Soberanía e incertidumbre
La experiencia reciente, especialmente tras la inestabilidad financiera surgida este verano, revela que el nuevo presidente francés, Nicolás Sarkozy, incumple con frecuencia el citado artículo 107, pues exige periódicamente al BCE, de forma pública y ostentosa, que no suba los tipos de interés. En España, por fortuna, no hemos llegado a tanto, aunque la decisión del Gobierno sobre la congelación de la tarifa eléctrica muestra que el problema de la “inconsistencia dinámica” de los gobiernos, especialmente en vísperas de elecciones, no es una entelequia teórica.
A principios de mes, el comisario europeo del ramo, Joaquín Almunia, recordó en Madrid, con gran sensatez, que poner en entredicho públicamente la independencia del BCE no sólo es contrario al Tratado, sino también contraproducente: como la mujer del César, el BCE no sólo debe ser independiente, sino que está también obligado a parecerlo.
Pero la cuestión de la independencia del BCE –y, en general, de algunos entes públicos claves– exige mucha pedagogía, como ilustra el simplismo de la frase que le oí a Joaquín Estefanía el pasado jueves, en la tertulia de un programa radiofónico, antes de saber si ese día el BCE subiría o no los tipos de interés: “Un banco central independiente es una anomalía democrática”. La frase guarda cierta relación con las dudas que en 1991 manifestó sobre el Tratado Miguel Herrero de Miñón, cuando se preguntó si la independencia del BCE y del Banco de España era compatible con el artículo 97 de la Constitución, a cuyo tenor “el Gobierno dirige la política interior y exterior” y “ejerce la función ejecutiva”, dudas que se consideraron, con razón, infundadas cuando en 1994 el Congreso aprobó la Ley de Autonomía del Banco de España.

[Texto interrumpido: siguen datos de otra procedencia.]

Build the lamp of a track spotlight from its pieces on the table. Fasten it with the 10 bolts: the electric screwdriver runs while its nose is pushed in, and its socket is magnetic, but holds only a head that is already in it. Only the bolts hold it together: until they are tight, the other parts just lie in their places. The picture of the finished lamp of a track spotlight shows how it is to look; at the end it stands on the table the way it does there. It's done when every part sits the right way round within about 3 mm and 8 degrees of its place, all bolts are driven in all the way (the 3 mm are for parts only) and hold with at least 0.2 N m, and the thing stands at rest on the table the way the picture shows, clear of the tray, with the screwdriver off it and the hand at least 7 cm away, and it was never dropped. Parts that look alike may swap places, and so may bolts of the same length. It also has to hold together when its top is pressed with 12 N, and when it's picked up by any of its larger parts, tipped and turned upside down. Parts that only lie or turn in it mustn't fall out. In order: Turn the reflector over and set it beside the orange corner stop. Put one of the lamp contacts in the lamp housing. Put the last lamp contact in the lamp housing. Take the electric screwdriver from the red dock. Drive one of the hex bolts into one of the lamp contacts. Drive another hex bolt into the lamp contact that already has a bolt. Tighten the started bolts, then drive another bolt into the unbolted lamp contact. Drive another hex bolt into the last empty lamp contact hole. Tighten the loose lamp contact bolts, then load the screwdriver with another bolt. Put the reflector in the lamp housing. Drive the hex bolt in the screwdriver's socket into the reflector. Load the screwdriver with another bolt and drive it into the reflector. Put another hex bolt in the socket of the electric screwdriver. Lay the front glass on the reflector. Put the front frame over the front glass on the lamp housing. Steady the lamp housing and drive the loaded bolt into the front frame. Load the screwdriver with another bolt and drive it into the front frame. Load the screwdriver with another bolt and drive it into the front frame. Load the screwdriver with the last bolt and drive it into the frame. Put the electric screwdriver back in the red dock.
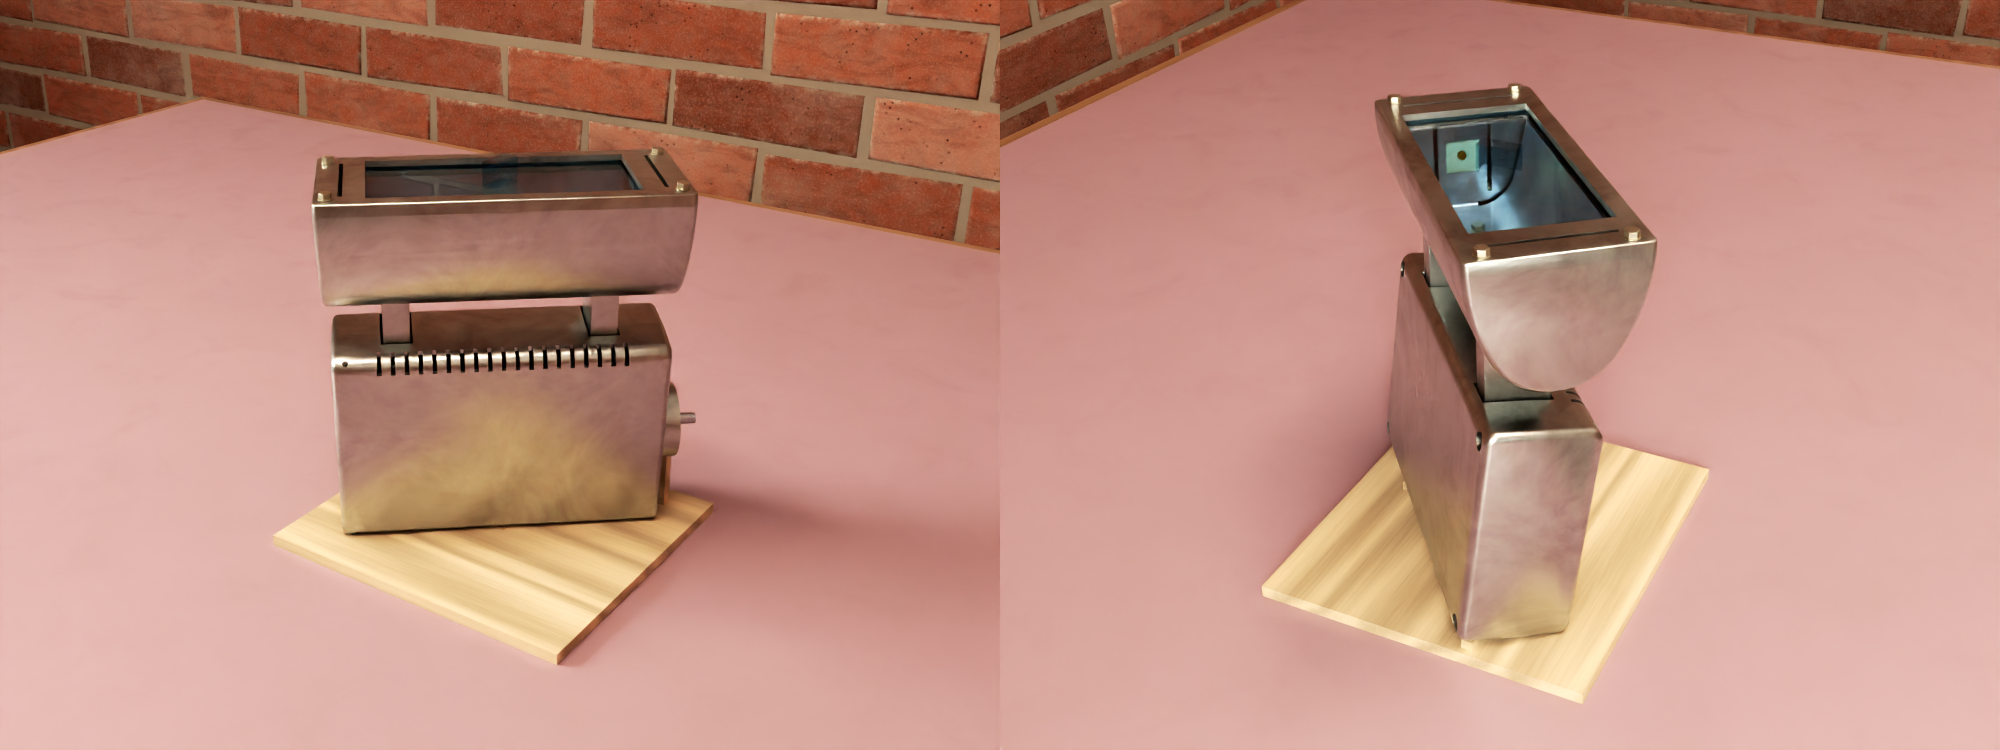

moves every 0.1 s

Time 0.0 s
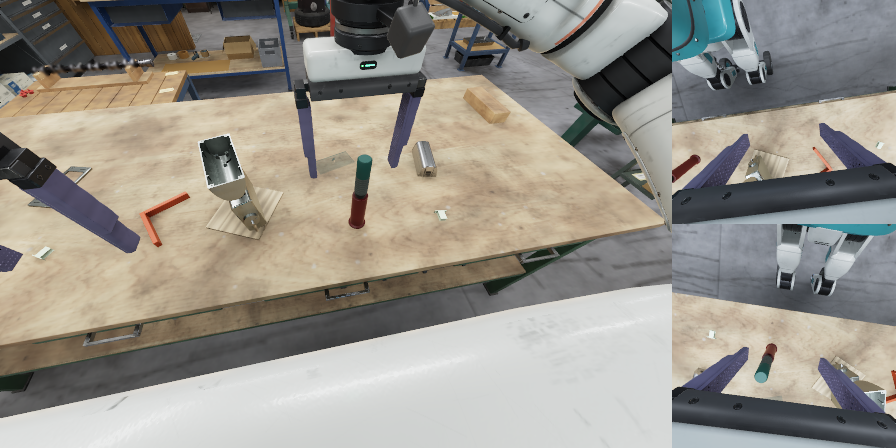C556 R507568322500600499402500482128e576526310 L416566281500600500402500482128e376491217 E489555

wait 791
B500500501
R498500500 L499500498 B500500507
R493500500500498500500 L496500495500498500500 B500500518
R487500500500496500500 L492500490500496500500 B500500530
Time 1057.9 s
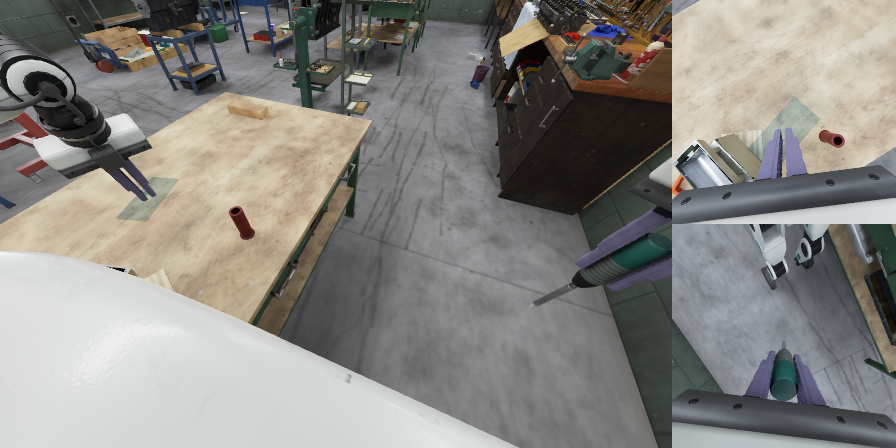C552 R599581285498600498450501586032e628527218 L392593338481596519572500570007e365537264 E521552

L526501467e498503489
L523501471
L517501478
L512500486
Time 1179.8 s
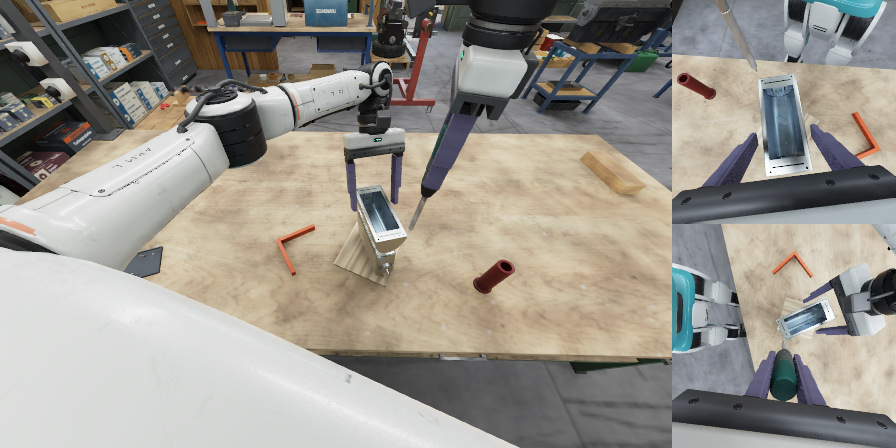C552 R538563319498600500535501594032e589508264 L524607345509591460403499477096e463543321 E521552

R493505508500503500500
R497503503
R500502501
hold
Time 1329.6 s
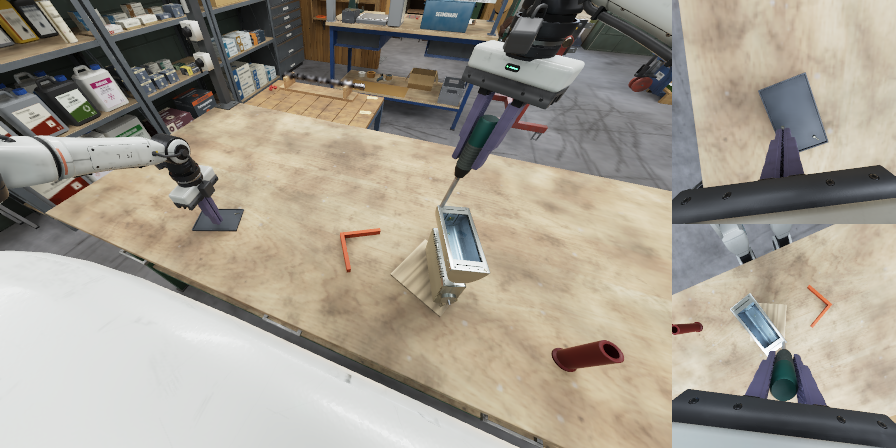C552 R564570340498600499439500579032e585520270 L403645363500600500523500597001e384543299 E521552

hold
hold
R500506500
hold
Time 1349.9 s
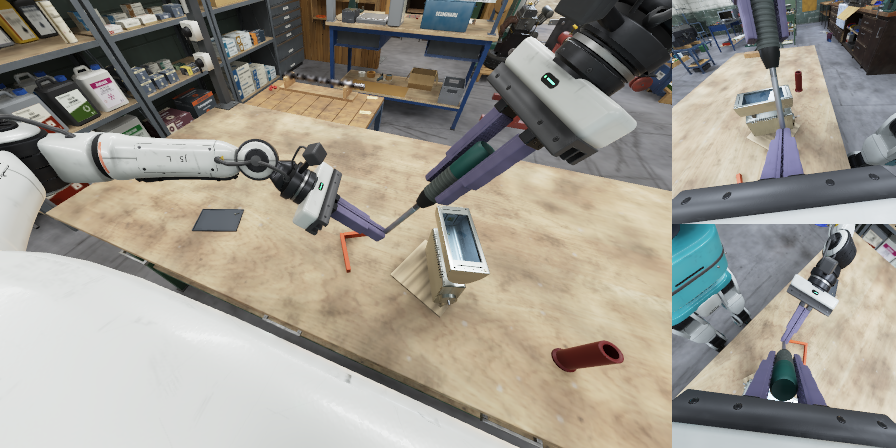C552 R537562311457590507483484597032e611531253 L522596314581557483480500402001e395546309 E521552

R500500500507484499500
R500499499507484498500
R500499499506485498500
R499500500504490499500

El “enigma de la pócima”, nacido de los debates sobre la disuasión nuclear, late también en el sistema de pesos y contrapesos de las democracias modernas. La facultad de libre decisión que algunos constitucionalistas, intelectuales y líderes de países emergentes (pensemos en Kirchner, Chávez o Morales) ven como parte esencial de un irrenunciable derecho a la “soberanía” política, es vista como “incertidumbre” o “inseguridad jurídica” por cuantos inversores o agentes económicos deben tomar decisiones que les atarán durante años y les dejarán a expensas de eventuales cambios de criterio gubernamentales.

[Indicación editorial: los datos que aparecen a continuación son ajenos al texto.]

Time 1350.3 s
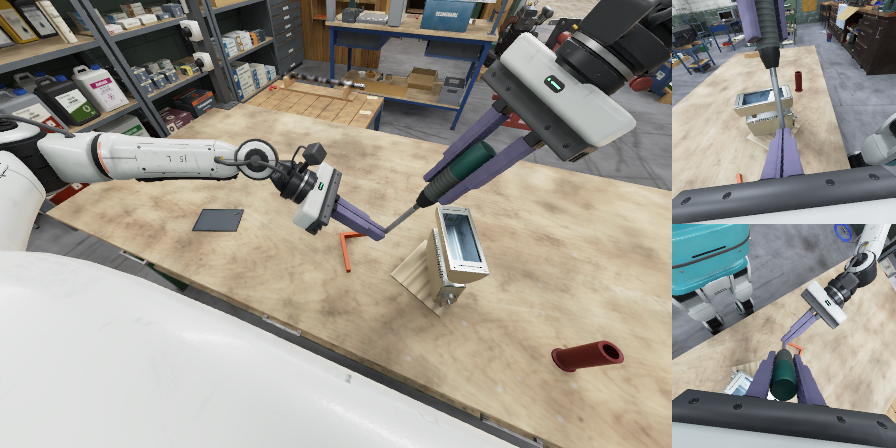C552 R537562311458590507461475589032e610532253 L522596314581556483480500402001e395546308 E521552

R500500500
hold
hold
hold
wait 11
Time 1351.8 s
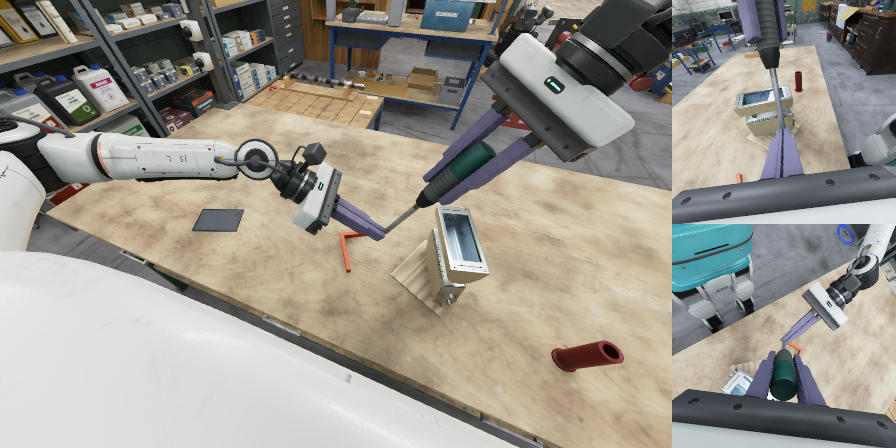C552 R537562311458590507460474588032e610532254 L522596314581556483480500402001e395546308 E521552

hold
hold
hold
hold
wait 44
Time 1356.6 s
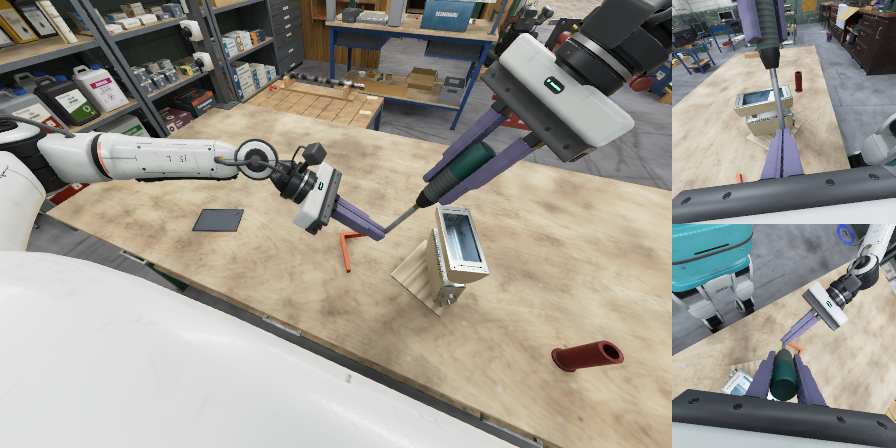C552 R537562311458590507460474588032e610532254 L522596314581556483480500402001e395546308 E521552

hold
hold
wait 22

Por eso las democracias maduras saben que la independencia frente al Gobierno de ciertas instituciones del Estado, siempre que esté consagrada en las leyes y vaya acompañada de un deber de rendición de cuentas ante el Parlamento, es un “trágala” para las autoridades políticas que, conforme con los principios de la democracia parlamentaria, lleva premio.